Day 6 post op

It’s Day 6 post surgery.

In the few days since the last post, the pain has mostly become minimal. Online literature suggest elevation slight at or above heart level and not placing pressure directly on the AT wound. Occasionally the repaired foot would feel tight or similar to needles poking along the foot where the AT is located and at the heel. Usually shifting the repaired leg to a hovering position would reduce the pain. One apsirin was taken per day to reduce blood clotting, and no additional pain killers (i.e. acetaminophen) was taken or needed since day 1 post surgery.

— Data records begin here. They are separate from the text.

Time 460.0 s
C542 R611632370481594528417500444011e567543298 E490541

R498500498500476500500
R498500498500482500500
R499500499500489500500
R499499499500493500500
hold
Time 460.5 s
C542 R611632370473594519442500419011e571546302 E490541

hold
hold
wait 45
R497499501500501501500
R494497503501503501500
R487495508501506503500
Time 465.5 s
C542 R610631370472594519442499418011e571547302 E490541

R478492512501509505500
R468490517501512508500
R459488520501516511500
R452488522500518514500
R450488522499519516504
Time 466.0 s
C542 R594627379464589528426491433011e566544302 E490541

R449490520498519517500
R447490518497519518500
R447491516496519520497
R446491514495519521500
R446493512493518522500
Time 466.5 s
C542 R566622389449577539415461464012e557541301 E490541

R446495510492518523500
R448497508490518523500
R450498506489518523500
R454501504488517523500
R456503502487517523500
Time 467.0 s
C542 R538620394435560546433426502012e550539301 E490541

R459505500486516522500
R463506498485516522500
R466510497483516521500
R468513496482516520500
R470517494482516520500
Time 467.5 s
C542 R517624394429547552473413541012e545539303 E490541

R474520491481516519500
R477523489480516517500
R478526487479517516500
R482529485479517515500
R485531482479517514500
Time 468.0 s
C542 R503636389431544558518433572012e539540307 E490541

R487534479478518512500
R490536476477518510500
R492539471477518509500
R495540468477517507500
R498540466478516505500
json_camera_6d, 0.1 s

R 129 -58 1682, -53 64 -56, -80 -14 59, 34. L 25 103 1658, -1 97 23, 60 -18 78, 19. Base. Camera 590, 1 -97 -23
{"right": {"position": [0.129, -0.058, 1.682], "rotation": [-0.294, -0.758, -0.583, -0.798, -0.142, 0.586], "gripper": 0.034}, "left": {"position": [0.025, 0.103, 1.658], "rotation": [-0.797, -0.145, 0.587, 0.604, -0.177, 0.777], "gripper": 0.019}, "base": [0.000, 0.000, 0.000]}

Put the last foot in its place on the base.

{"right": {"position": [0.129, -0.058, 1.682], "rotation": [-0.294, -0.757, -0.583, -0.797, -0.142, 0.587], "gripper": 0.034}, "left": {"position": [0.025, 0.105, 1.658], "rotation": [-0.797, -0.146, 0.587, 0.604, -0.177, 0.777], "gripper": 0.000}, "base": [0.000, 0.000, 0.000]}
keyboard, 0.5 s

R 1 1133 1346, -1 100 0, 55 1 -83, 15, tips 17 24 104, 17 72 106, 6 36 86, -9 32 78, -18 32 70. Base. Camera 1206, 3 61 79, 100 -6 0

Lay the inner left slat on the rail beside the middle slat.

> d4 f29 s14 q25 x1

A couple of times times, sudden calf contractions and tightness at the heel have woken me up. During my 1st post op evaluation, the Orthopedic doctor indicated this symptom was the result of inactivity and indicated stretching the toes should relive this pain. He then proceeded to tell me for the first time of how I should have been moving about much more to prevent blood clotting and flexing my toes (10 sec. increments) to reduce atrophy. Luckily, I have been doing the latter repetitively while cracking up after saying ‘Wiggle your big toe’ for the last two days.

Removal of splint and dressing showed decently healing leg (not swollen and didn’t show signs of infection). Slightly more yellowish skin @ the lower calf, was attributed to bruising. It was very surprising to hear the stitches were to be removed this session, as all previously read literature suggested removal of stitches 10-14 days post op. Luckily the wound did not reopen (mostly a long thin red line along the skin above where the AT is located), and my first cast was constructed with plantar flexion of about 30 deg. He instructed for one additional month of no weight bearing on ATR foot but will have a series of casts with different angles. The next cast/visit is to be during week 3 post op.

From online resource(s), I plan on following these suggestions for strength exercises for the few days post surgery until 2-3 weeks post surgery

Passive and active range of motion from 20 deg plantar flexion to neutral position

toe curles

toe spreads

knee flexion/extension

straight leg raises

4-5 times per day


Side Note:

Since today was my first post op evaluation, it was the first time I have gone outside since the surgery. This was a big change, since prior the the ATR, I was always out and about, even after staying for 1 full day indoor I would feel ansty and jump at every chance to be outdoors (rain, snow, gloomy or shiny). Even post ATR and prior to surgery, I was still going to work with crutches and moving to everywhere I could.

But now, post op, the risk for rerupture is present. Last night, it was snowing and became rain for a short duration while the temperature was gradually higher than freezing, and luckily the landlord was quick to clear the snow from the sidewalks. It was amazing to be so fearful of the remaining bits of ice/snow scattered along the handful of steps down to reach the street level and sidewalk, to be worried I would slip and rerupture the AT. I thought I would be able to back to my work after 1-2 weeks post op, but I am very worried about slipping/falling during the transit (especially during this no weight bearing (NWB) period. It is slightly reassuring that my manager is open to the option of me working from home during potential slip conditions that are induced by the weather. The next few months will be challenging times to gauge between choices that have reduced risk of slip/fall/AT rerupture but still living a life and contributing for work.